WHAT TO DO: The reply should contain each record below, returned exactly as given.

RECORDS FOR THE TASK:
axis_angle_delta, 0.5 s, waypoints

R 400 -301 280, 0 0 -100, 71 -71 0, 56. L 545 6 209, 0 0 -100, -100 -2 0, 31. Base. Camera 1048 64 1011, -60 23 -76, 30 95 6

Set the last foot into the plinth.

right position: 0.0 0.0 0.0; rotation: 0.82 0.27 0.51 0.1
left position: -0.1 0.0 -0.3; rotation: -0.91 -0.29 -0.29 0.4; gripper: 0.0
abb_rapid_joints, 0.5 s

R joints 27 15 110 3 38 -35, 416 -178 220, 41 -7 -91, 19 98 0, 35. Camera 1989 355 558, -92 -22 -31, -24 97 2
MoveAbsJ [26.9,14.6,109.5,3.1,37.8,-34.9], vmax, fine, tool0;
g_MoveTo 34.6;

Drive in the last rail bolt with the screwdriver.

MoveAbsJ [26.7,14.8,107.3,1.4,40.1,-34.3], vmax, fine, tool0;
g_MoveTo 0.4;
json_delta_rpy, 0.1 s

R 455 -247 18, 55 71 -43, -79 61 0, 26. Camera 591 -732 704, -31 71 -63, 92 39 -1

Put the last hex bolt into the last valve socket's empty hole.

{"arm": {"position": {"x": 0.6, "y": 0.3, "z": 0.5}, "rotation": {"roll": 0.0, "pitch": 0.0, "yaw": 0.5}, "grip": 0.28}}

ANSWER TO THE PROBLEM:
axis_angle_delta, 0.5 s, waypoints

R 400 -301 280, 0 0 -100, 71 -71 0, 56. L 545 6 209, 0 0 -100, -100 -2 0, 31. Base. Camera 1048 64 1011, -60 23 -76, 30 95 6

Set the last foot into the plinth.

right position: 0.0 0.0 0.0; rotation: 0.82 0.27 0.51 0.1
left position: -0.1 0.0 -0.3; rotation: -0.91 -0.29 -0.29 0.4; gripper: 0.0
abb_rapid_joints, 0.5 s

R joints 27 15 110 3 38 -35, 416 -178 220, 41 -7 -91, 19 98 0, 35. Camera 1989 355 558, -92 -22 -31, -24 97 2
MoveAbsJ [26.9,14.6,109.5,3.1,37.8,-34.9], vmax, fine, tool0;
g_MoveTo 34.6;

Drive in the last rail bolt with the screwdriver.

MoveAbsJ [26.7,14.8,107.3,1.4,40.1,-34.3], vmax, fine, tool0;
g_MoveTo 0.4;
json_delta_rpy, 0.1 s

R 455 -247 18, 55 71 -43, -79 61 0, 26. Camera 591 -732 704, -31 71 -63, 92 39 -1

Put the last hex bolt into the last valve socket's empty hole.

{"arm": {"position": {"x": 0.6, "y": 0.3, "z": 0.5}, "rotation": {"roll": 0.0, "pitch": 0.0, "yaw": 0.5}, "grip": 0.28}}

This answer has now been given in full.